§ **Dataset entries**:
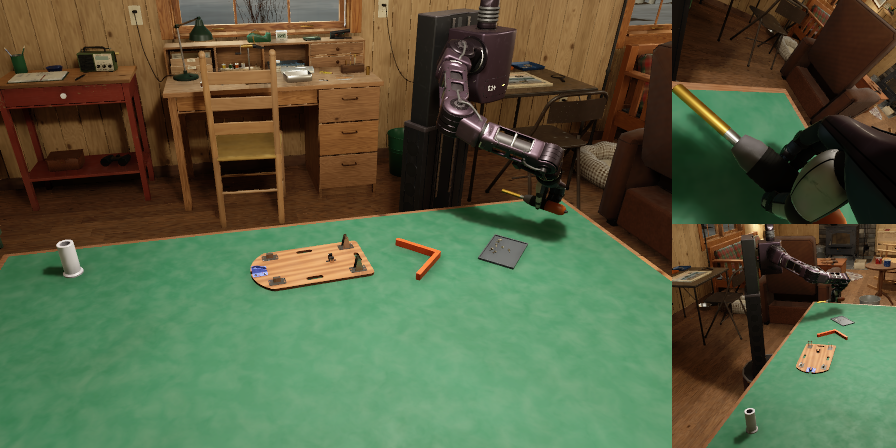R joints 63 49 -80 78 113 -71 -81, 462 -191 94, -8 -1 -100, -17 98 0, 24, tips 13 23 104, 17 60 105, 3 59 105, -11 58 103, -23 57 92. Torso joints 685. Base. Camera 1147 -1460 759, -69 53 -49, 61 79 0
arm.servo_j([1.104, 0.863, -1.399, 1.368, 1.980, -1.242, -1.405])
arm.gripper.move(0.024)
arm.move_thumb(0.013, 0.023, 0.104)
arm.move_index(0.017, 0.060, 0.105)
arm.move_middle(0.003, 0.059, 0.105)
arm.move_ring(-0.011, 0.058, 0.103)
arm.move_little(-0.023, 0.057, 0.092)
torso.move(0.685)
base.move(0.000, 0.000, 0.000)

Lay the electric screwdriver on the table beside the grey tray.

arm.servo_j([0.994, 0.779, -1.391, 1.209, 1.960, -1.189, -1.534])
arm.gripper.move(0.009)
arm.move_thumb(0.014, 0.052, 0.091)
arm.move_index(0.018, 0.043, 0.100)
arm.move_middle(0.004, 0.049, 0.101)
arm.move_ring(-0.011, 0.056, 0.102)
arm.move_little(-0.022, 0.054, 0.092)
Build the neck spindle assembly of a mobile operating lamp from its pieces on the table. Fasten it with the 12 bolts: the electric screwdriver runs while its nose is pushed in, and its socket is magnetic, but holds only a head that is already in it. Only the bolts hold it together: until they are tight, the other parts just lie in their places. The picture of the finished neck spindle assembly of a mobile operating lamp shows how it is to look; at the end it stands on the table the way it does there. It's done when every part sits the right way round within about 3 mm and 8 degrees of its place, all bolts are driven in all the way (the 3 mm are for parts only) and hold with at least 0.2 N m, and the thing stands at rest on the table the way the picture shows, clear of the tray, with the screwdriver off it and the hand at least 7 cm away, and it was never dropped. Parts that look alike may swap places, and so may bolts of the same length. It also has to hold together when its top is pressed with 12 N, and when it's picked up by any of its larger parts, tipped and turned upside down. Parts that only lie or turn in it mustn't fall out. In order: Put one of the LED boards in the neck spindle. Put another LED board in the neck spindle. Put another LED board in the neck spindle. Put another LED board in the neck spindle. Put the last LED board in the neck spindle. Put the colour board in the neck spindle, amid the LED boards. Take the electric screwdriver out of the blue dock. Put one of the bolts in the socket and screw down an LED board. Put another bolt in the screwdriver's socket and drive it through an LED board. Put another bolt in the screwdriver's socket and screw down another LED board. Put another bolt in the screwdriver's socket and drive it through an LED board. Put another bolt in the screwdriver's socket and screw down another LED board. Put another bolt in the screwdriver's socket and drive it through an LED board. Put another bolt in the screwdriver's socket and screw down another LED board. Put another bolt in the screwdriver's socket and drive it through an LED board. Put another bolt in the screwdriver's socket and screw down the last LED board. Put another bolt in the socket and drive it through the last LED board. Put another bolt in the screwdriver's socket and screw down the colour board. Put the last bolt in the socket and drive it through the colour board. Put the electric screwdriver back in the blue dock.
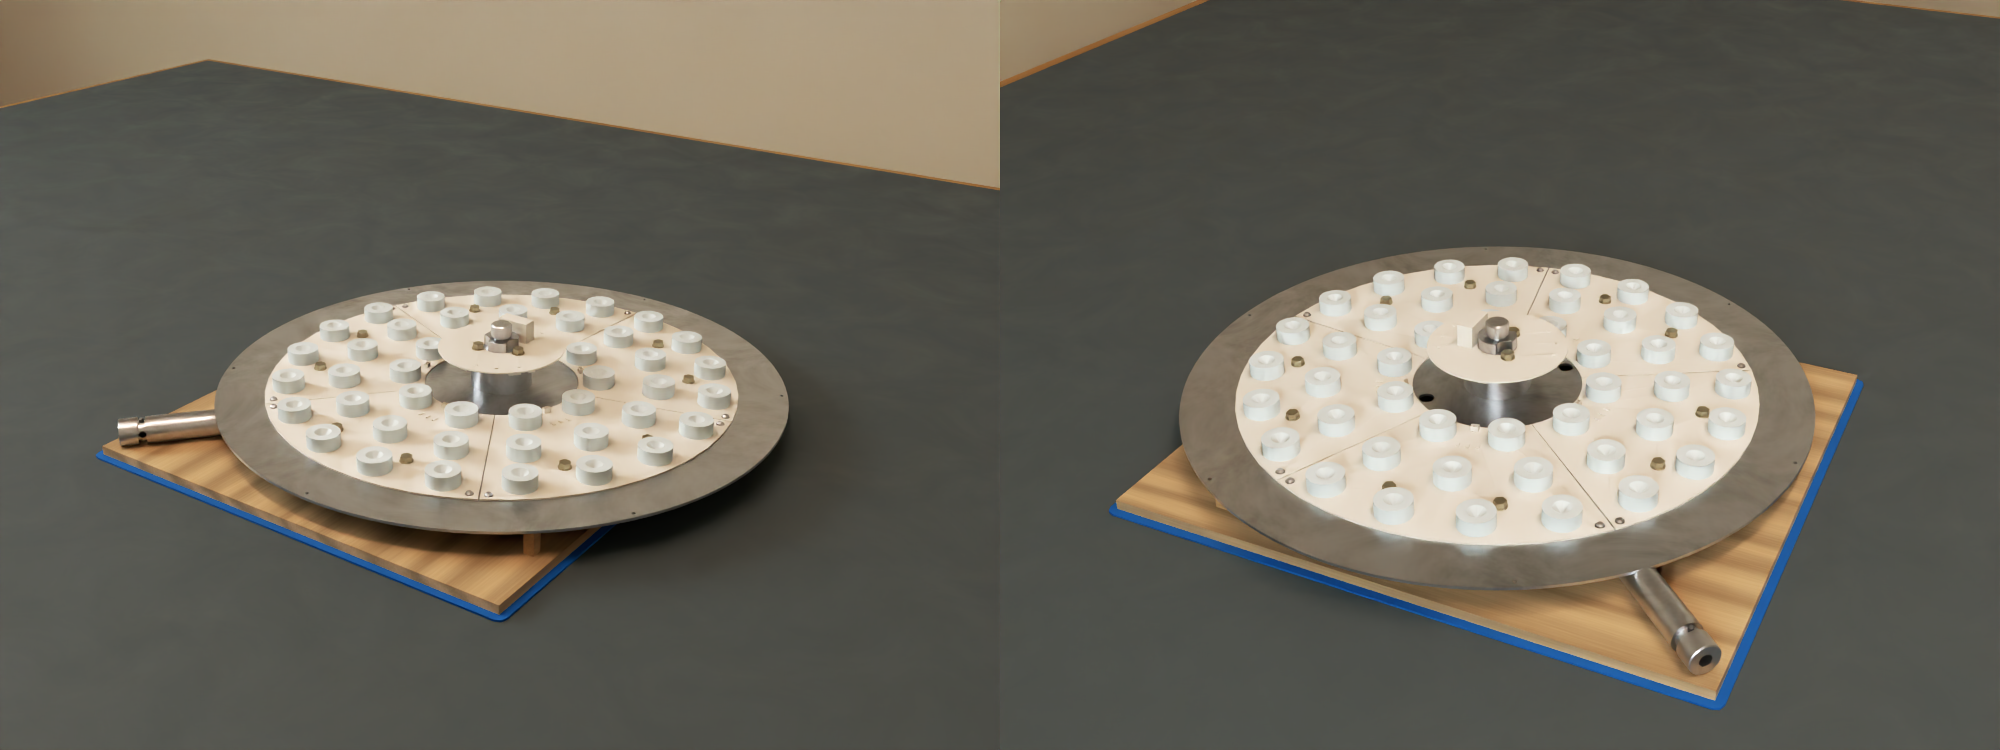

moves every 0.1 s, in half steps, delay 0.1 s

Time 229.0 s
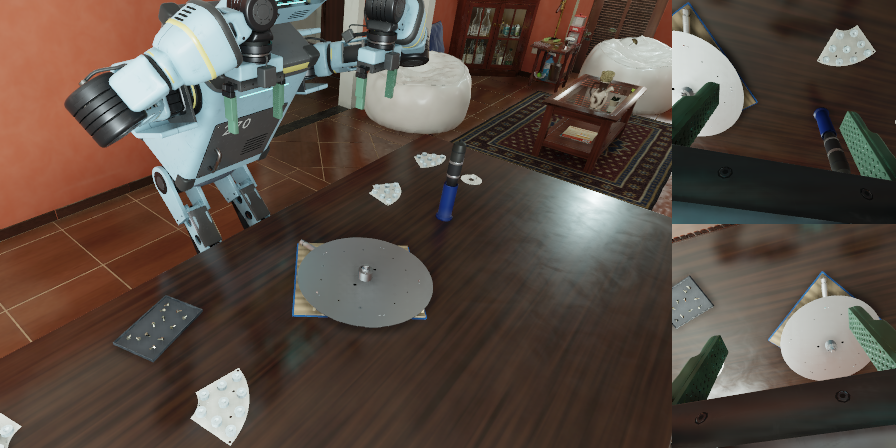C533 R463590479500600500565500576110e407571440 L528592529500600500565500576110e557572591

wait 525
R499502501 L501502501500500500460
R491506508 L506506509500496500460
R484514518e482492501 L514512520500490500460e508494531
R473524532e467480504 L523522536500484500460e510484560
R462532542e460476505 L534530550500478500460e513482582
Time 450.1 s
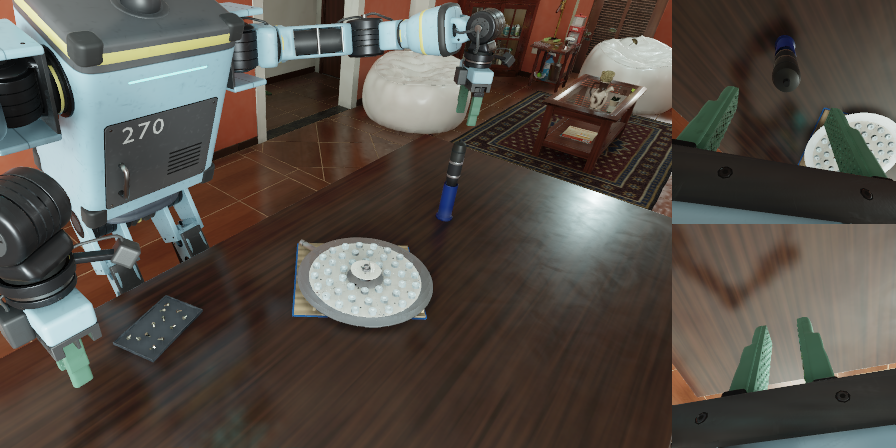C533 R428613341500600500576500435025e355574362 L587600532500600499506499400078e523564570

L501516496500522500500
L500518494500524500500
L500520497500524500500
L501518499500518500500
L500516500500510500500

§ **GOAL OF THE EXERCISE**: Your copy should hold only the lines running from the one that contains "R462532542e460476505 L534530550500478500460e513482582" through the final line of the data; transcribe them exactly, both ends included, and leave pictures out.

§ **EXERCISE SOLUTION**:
R462532542e460476505 L534530550500478500460e513482582
Time 450.1 s
C533 R428613341500600500576500435025e355574362 L587600532500600499506499400078e523564570

L501516496500522500500
L500518494500524500500
L500520497500524500500
L501518499500518500500
L500516500500510500500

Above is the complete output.